Explaination vs. Prediction

Again, some older post I had lying around. Nonetheless, the topic is still prevalent.

I recently read a great paper named To Explain or To Predict? by Galit Shmueli. She explains the differences between the “old-school” explanatory statistics and predictive statistics. I saw lots of her observations by myself.

That means predictions are often regarded as unscientific and therefore there’s a bit of a lack of good literature – lately the situation became better with the uprising of machine learning.
Nonetheless, most students don’t learn how to make predictions and you see how people use R^2 to validate models.

Sure, there are some departments that teach how to predict but they are still in the minority. Of course, there’s this other trend with Big Data. I’m personally not really excited by Big Data rather by data at all.

More Info: http://galitshmueli.com/explain-predict

I wrote this post more than 2 years ago. Now machine learning became some kind of commodity on a smaller level and something strange happened. Some of the people who work with data but didn’t learn good statistical techniques started to try to explain data which is pretty terrible. It even seems that they try to reinvent statistics. I read a post yesterday called Why big data is in trouble: they forgot about applied statistics which captured this pretty nicely.

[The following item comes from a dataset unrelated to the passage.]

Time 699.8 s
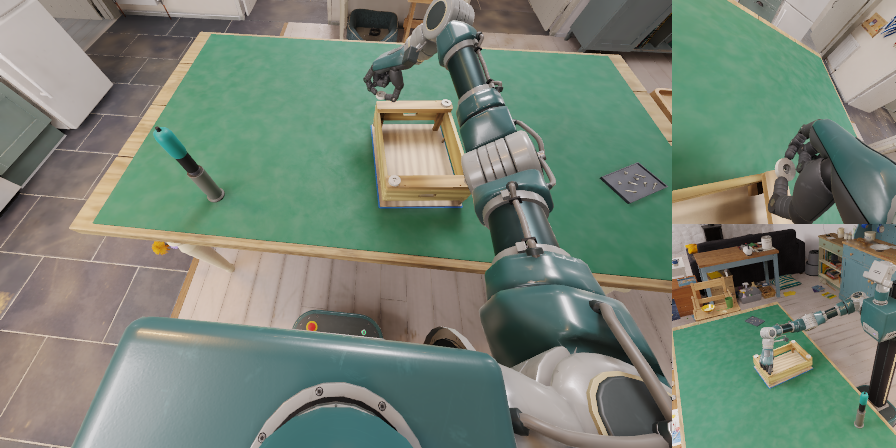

The table at the bottom is just unbelievable. It lists different fields and the application of “big data” or “data science”. They also list that in 2012 they finally start to enter fields like biology, economics, engineering, etc. Which is more sad than hilarious. So yeah, I didn’t expect this turn.

Furthermore, I saw more and more “data science” boot camps / programs popping up. Still neglecting statistical foundations. Resulting in even more terrible studies. This trend will probably follow the Gartner Hype Cycle. As far as I can tell the peak is already reached, now it will begin to be disappointing and in a few years actually reach its plateau. Here the latest Hype Cycle from July 2013:


I see the term “prescriptive analytics” on there and just looked it up. It’s astonishing that people reinvent new terms for so much stuff and it still works. Even stuff like business intelligence is basic statistics, then came predictive analysis (still statistics), data science (hey statistics), now prescriptive analytics (still statistics).

I just have to quote one of my favorite quotes on this topic:

Someone (can’t recall the source, sorry) recently defined “data scientist” as “a data analyst who lives in California.” —baconner

Economics of Angel Investing

After writing the last post I thought a bit about the further development of innovation. What would be if we could predict successful companies (ideas) with high probability? That would allow to reallocate human capital faster and thus leading to more successes.
And one idea is a prediction market for startups. You may think that sites like AngelList go in this direction. I’m not entirely sure about this. I will first take a view on Angel Investing from an economic standpoint.

Angle Investor and Entrepreneur
This is a typical Principal-agent problem. The Entrepreneur has more information than the Investor. Often happens exactly what you will expect and that is that the Investor will look for commitments of the Entrepreneur which reveal information about his private information. Examples for these commitments are quitting one’s job, using one’s own money for funding or buying an expensive domain. Furthermore, of course, they try to grasp personal attributes of the Entrepreneur and his team.

Angel Investor and other Angel Investors
This stage is more interesting. Let’s say that our Entrepreneur got his first funding from one Angel Investor. Depending on the status of the first Angel Investor there are two different scenarios.
Firstly, assume the first Angel Investor isn’t famous. The next Angel Investor will probably see that this investment could possible be profitable but he will with a high probability go to stage one again and use his own judgment.
Secondly, now assume that the first Angel Investor is famous, a top notch one. The second Angel Investor will probably trust the judgment of the first Angel Investor so much that he will skip the first stage or neglect some flaws that he found. This is herding and leads to incorrect pricing and maybe a bubble.

We could either try to make these investments anonymously but this would be impractical. However, we could at least correct the pricing allowing short selling.
This all sounds like a stock exchange and they have a similar function, i.e. funding companies.

However, I think there’s one problem of stock exchanges for Angel Investment and that is that the expectations of the participants are different. Some Investors want 2x exists, some 5x exists, some want it in the next two years other in the next five. This is totally OK if we use these mechanisms for allocating capital.

Yet, the goal is to predict future successes and here I think prediction markets are more suitable because there are clear goals. E.g. “Company X will reach 5m in sales by 31 December, 2016.” Prediction markets do these things really good. One of the biggest problems will be liquidity which can be partially solved using aggregation or even better attracting more people to the market.